Song eight, "Death to the Architects of Heaven," adds a NWOBHM-ish flair to their Lemmy-and-co. sound before taking off into blast beats and minor verse riffs. It sound like something Metallica would've covered on Garage, Inc. or the $5.98 EP: Garage Days Re-visited.

"An End to Nothing" is a full-on rager, starting at double-bass out the ass D-beat velocity and never letting up, and track 10, i.e. closer "My Name Is Frightful Among the Believers," continues this blast-the-shit-out-of-the-ending-of-the-album tradition, alternating from blast beat to D-beats and back again

The fact is --perhaps memorably, and this, ironically-- these tracks are not at all memorable for the most part.

They're nearly all interesting (from a metal/musician standpoint), but pretty much none of them will linger in your ears (i.e., brain)-- they're so remarkably non-memorable that I wonder if this wasn't intentional.

--But again, I love to overanalyze stuff--

Is is good? Yes, very much so--

the sheer ferocity of Blood For the Master brings to mind the best Behemoth-- as played by Mötorhead.

Tell me that doesn't sound like fun.

Feeling disillusioned? By nearly anything? From organized religion, to society in general?

Put this on.

The sheer rageful rejection of All will fill your soul (ironic thing to say, isn't it, of something so obviously Satanic)....

You may not remember the riffs, but you'll remember the visceral feeling you got from the record, played loud and drowning out your problems.

--Horn

Monday, February 13, 2012

Ripple Field Trip - Live Review: Goatwhore, 2-6-12



The Vernon Club, just off the interstate in Louisville, Kentucky, is about the space of a really spacious apartment. It's under a bowling alley.  A double Jack Daniel's cost $12 (£ 7.5). Not much compared to Boston or New York, but still....

(Maybe) interestingly, this whole endeavor became, at least while wading through the opening bands, a sort of amateur sociological study:

At a casual glance, band members and audience members tended to look like metal fans tend to look-- i.e.,  homeless and probably suffering from at least several personality disorders: old black clothes, dreads, very long hair and beards, et cetera.

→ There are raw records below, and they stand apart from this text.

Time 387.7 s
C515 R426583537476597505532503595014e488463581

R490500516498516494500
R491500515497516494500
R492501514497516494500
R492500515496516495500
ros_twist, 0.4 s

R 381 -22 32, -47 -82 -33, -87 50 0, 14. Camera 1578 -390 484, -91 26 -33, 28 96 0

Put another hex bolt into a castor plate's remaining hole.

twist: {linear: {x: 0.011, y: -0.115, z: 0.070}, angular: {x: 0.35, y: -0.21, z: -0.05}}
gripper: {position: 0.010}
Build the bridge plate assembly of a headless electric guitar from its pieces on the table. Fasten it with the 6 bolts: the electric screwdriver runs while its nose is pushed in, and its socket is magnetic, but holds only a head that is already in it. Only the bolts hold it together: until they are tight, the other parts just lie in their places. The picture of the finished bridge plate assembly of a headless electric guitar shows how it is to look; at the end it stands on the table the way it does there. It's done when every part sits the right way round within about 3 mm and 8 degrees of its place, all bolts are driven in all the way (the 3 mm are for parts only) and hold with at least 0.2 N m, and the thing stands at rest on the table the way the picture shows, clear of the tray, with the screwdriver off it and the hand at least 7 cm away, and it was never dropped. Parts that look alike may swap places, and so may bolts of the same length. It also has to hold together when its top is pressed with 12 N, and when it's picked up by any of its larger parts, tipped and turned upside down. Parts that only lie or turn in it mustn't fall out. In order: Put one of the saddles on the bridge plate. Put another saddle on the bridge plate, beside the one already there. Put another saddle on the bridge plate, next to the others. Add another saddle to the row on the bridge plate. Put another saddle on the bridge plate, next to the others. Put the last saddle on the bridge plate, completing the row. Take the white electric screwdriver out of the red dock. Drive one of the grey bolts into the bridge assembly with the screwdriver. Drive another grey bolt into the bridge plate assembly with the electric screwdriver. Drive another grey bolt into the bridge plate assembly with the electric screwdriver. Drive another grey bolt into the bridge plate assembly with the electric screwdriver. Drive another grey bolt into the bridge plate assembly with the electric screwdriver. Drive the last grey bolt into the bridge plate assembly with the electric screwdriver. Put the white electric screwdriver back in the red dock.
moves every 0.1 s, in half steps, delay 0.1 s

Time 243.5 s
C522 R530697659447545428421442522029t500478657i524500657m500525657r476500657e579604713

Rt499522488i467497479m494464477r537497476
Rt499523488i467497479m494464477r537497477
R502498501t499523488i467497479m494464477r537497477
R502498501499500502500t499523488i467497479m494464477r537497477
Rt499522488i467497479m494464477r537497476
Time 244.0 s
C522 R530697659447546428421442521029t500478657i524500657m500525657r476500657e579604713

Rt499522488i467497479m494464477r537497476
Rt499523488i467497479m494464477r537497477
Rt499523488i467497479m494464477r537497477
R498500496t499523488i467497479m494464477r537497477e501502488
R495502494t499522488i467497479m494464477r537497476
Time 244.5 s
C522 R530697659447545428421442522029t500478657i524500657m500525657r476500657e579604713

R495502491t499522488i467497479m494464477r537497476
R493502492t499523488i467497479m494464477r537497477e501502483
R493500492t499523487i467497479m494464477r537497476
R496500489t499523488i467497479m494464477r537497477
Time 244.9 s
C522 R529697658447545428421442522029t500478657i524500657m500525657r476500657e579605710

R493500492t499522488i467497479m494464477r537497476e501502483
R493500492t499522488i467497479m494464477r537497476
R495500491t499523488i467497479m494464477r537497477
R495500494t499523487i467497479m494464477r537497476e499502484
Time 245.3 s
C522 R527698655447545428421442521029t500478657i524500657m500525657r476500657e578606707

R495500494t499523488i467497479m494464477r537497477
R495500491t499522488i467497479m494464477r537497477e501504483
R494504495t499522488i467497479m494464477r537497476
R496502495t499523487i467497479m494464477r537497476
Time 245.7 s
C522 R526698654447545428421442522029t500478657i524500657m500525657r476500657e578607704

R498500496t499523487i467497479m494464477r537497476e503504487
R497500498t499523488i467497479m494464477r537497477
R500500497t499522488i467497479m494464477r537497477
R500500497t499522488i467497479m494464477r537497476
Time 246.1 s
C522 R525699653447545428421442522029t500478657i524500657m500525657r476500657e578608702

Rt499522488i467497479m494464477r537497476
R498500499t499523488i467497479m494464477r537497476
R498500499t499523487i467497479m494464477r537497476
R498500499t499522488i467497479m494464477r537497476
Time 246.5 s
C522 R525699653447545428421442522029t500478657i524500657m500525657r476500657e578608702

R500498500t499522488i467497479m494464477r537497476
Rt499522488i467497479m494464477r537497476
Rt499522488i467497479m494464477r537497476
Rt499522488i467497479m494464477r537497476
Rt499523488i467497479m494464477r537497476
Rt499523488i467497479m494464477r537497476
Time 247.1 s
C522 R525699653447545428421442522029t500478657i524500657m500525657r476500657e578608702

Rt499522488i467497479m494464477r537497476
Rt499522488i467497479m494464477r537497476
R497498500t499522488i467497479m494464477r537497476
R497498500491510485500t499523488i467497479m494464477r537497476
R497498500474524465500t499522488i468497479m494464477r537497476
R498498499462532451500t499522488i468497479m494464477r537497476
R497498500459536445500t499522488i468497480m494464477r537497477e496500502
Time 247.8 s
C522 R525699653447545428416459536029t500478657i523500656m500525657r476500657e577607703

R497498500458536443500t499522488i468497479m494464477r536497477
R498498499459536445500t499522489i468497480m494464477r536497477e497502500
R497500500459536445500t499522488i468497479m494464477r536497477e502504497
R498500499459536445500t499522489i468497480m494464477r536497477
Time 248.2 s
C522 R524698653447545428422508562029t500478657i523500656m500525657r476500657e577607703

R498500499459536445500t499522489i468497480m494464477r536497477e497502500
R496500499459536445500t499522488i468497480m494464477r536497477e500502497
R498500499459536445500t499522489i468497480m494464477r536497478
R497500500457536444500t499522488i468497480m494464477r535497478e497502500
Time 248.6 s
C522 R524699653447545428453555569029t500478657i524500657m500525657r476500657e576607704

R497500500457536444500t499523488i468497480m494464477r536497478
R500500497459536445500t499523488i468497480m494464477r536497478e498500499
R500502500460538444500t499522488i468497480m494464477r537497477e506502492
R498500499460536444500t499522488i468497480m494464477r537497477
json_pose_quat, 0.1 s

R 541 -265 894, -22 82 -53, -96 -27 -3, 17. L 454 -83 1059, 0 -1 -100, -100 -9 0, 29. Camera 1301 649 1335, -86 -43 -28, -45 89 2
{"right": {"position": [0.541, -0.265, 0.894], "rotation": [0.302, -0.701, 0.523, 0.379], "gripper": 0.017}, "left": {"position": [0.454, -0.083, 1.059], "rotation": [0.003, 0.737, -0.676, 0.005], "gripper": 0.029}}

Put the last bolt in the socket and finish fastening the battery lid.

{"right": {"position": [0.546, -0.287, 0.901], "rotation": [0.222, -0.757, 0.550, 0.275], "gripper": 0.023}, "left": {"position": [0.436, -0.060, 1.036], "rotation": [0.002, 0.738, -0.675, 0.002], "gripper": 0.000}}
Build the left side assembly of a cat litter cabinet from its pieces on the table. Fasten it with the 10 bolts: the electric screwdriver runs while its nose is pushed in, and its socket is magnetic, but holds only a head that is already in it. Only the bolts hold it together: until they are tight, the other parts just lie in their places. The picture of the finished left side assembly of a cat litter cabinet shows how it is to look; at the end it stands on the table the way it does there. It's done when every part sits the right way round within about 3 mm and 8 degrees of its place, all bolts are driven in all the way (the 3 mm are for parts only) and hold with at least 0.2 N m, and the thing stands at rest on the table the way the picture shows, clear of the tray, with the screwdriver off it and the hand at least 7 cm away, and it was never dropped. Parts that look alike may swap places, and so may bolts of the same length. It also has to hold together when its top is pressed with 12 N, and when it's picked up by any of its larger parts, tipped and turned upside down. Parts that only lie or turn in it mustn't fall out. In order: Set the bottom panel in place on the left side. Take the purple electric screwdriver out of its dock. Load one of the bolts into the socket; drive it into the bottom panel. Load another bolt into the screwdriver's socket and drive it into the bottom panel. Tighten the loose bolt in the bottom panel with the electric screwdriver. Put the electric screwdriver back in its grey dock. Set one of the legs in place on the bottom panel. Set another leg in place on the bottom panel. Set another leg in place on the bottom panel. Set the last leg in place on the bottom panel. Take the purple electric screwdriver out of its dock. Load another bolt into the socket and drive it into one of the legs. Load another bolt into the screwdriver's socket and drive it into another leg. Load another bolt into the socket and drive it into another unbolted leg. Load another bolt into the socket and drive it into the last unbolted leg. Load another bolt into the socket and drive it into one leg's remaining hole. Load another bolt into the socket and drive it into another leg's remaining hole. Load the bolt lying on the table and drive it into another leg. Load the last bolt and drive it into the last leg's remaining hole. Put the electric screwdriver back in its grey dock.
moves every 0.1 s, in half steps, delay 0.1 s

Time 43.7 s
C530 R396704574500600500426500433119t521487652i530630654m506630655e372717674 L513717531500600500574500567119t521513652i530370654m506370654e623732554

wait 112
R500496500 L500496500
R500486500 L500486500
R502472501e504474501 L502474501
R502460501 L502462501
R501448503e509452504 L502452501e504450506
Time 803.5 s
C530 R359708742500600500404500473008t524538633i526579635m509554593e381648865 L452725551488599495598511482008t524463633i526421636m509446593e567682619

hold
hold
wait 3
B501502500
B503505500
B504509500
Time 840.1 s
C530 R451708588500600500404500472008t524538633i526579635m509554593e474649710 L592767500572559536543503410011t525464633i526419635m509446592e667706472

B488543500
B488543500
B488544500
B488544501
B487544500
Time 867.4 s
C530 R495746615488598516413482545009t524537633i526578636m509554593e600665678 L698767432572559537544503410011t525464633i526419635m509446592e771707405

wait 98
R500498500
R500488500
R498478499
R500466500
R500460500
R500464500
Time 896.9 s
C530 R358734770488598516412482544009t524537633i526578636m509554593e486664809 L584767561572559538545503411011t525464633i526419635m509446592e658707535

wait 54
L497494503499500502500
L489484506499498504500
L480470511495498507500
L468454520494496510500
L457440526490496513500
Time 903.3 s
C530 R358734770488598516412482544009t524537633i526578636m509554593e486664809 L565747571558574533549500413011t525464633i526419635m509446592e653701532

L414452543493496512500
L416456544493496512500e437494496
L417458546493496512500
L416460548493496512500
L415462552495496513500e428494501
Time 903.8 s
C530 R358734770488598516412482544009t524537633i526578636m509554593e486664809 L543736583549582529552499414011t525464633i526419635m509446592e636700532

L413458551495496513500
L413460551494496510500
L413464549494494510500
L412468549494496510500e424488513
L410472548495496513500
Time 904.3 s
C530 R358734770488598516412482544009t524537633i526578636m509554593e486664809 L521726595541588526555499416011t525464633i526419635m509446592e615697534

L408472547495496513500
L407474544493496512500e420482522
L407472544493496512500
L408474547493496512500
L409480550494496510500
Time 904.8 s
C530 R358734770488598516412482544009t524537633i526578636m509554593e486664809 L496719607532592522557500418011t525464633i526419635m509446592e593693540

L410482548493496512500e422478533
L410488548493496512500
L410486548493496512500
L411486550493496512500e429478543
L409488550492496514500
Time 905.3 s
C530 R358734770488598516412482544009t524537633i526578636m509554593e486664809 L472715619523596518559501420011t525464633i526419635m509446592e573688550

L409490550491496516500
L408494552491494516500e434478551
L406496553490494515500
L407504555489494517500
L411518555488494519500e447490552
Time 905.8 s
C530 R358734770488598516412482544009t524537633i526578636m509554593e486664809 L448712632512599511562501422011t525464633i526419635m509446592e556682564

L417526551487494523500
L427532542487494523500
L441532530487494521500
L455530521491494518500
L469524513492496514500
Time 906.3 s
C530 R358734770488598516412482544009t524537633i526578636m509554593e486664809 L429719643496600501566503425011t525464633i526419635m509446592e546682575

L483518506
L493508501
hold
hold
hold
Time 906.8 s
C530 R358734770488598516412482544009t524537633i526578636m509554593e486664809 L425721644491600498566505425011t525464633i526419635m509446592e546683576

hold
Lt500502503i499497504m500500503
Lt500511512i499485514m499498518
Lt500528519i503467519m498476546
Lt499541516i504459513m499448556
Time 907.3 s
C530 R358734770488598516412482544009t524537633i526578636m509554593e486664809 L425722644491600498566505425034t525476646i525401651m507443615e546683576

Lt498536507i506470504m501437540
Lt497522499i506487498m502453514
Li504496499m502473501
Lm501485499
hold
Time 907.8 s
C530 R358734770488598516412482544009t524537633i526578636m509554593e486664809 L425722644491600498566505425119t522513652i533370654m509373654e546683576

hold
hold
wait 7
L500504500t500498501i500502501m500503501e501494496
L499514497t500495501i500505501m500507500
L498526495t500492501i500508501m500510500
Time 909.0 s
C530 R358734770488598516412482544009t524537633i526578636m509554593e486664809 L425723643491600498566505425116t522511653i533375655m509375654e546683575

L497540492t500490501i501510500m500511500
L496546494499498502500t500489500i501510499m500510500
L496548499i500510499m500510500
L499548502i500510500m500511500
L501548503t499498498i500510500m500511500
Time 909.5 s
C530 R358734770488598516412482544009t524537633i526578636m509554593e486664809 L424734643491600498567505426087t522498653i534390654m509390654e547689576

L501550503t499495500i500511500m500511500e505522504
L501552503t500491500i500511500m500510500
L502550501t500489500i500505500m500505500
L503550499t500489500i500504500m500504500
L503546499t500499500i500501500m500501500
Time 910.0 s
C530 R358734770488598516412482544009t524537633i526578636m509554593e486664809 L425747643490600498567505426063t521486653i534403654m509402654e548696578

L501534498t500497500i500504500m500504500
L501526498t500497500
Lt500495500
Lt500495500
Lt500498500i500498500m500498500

What might not be as obvious is how much money they spent to look this way-- by my estimation, there were thousands of dollars' worth of tats (full color sleeves, back tats, everything) and musical equipment ($2000 Hamer, Paul Reed Smith, Fender and Gibson guitars --and two or so of these per musician), not to mention the amps and electronics through which they played them.

It's the John Cougar Mellancamp haircut issue: an hour on your hair, spent to look like you just got out of bed.

The dress code, too, was even more narrow than the first time I went to a metal concert-- I was wearing, comically literally, the only white t-shirt and white shoes in the whole venue (and after noticing this after about an hour, I consciously scanned the place to see if I was being paranoid-- nope).

And I am NOT giving up my Hanes v-necks. Fuck YOU.

Of all people, I would argue Billy Joel summarizes this phenomenon the most succinctly:
      Where have you been hidin' out lately, honey?
      You can't dress trashy till you spend a lot of money.
Ah, metal-- 25 years after my first concert, still a fashion show. (Not that other genres aren't.)

I drove two hours to see Goatwhore and have been standing this whole time because chairs are apparently not metal. Don't get me wrong-- I'm in good shape and I work out five days a week-- but I'm essentially middle-aged and after five hours of just standing, watching bands, my goddamned feet hurt.

They still do, as I write this.

And so after five (fucking five!) local opening bands, one of whom I'll write about later, New Orleans' Satanic-blackened-death-thrash-metal outfit Goatwhore go on at 11:15 pm.

At this point there was so much smoke from the smoke/fog/haze machine my sinuses are still nearly completely blocked-- but Goddamn...

it looked COOL.

Black (ened) metal needs theatrics... it needs features that highlight and exaggerate the ceremonial aspects of the performance... just ask Watain and their blood-fests. They set the stage.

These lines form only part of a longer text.